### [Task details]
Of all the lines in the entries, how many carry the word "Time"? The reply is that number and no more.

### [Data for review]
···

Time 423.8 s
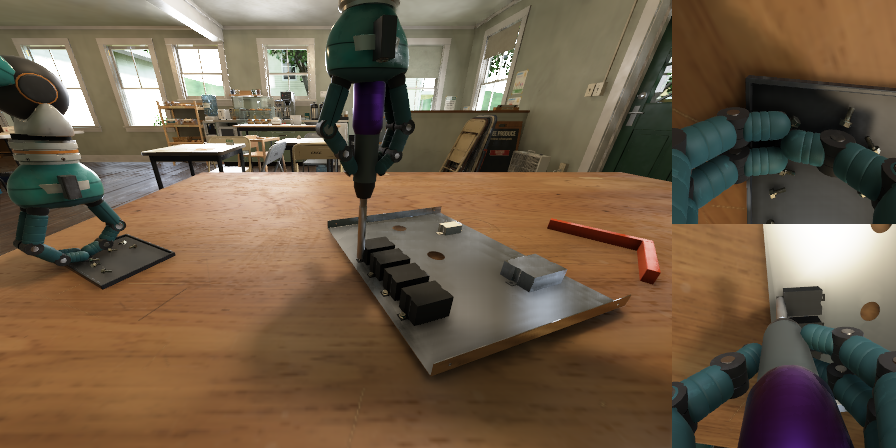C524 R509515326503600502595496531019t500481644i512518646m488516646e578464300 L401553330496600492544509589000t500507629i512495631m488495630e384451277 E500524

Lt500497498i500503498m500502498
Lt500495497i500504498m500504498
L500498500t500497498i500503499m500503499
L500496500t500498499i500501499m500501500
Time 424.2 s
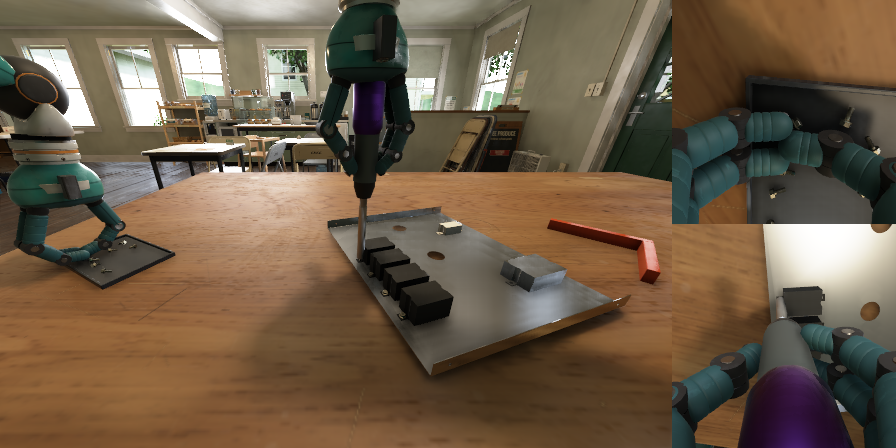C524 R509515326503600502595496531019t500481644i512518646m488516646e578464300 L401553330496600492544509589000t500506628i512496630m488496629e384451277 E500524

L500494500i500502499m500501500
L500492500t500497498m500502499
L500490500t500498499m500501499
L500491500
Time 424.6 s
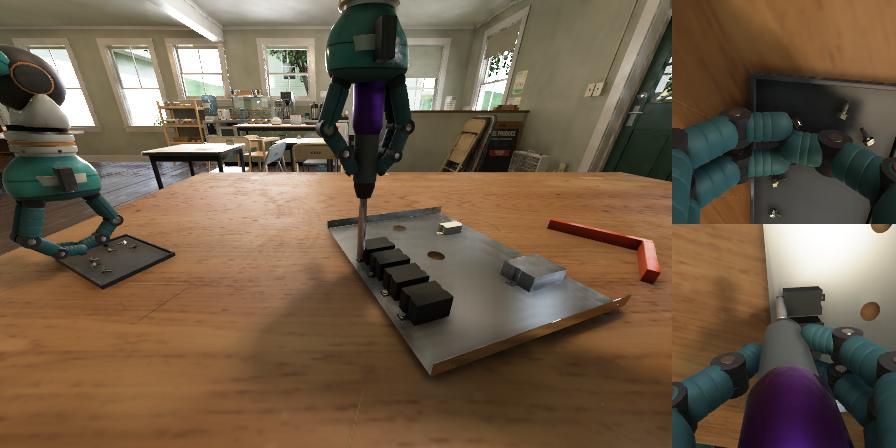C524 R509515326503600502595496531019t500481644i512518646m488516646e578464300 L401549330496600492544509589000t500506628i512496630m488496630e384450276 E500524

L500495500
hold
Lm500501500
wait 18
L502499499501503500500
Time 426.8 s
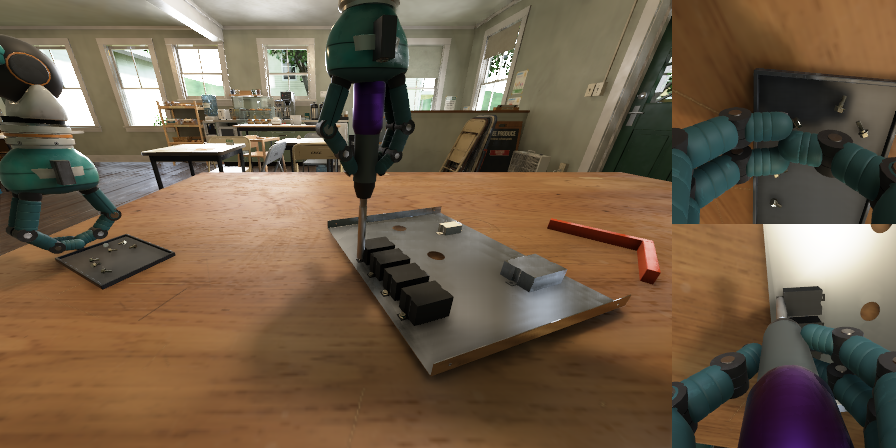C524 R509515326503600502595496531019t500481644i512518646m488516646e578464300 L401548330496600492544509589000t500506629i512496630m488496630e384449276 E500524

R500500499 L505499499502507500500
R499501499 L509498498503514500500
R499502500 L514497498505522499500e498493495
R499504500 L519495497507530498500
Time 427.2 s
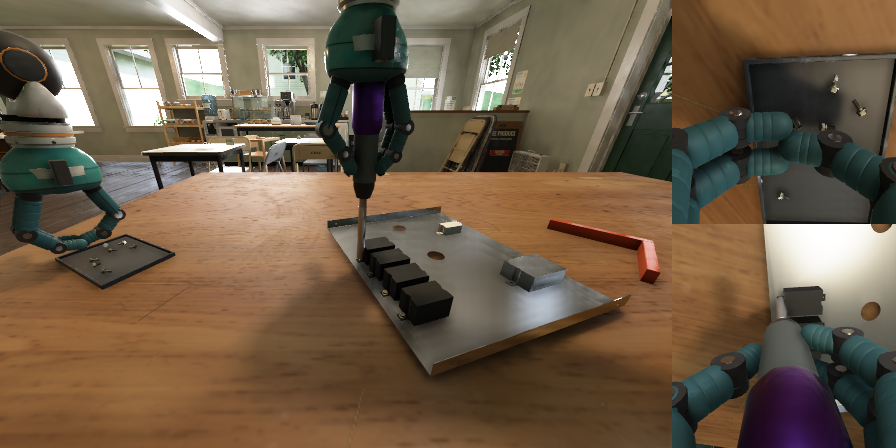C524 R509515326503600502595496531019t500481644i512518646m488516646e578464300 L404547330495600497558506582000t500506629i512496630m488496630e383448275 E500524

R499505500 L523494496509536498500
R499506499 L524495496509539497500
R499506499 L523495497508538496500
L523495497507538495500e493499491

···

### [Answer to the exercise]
5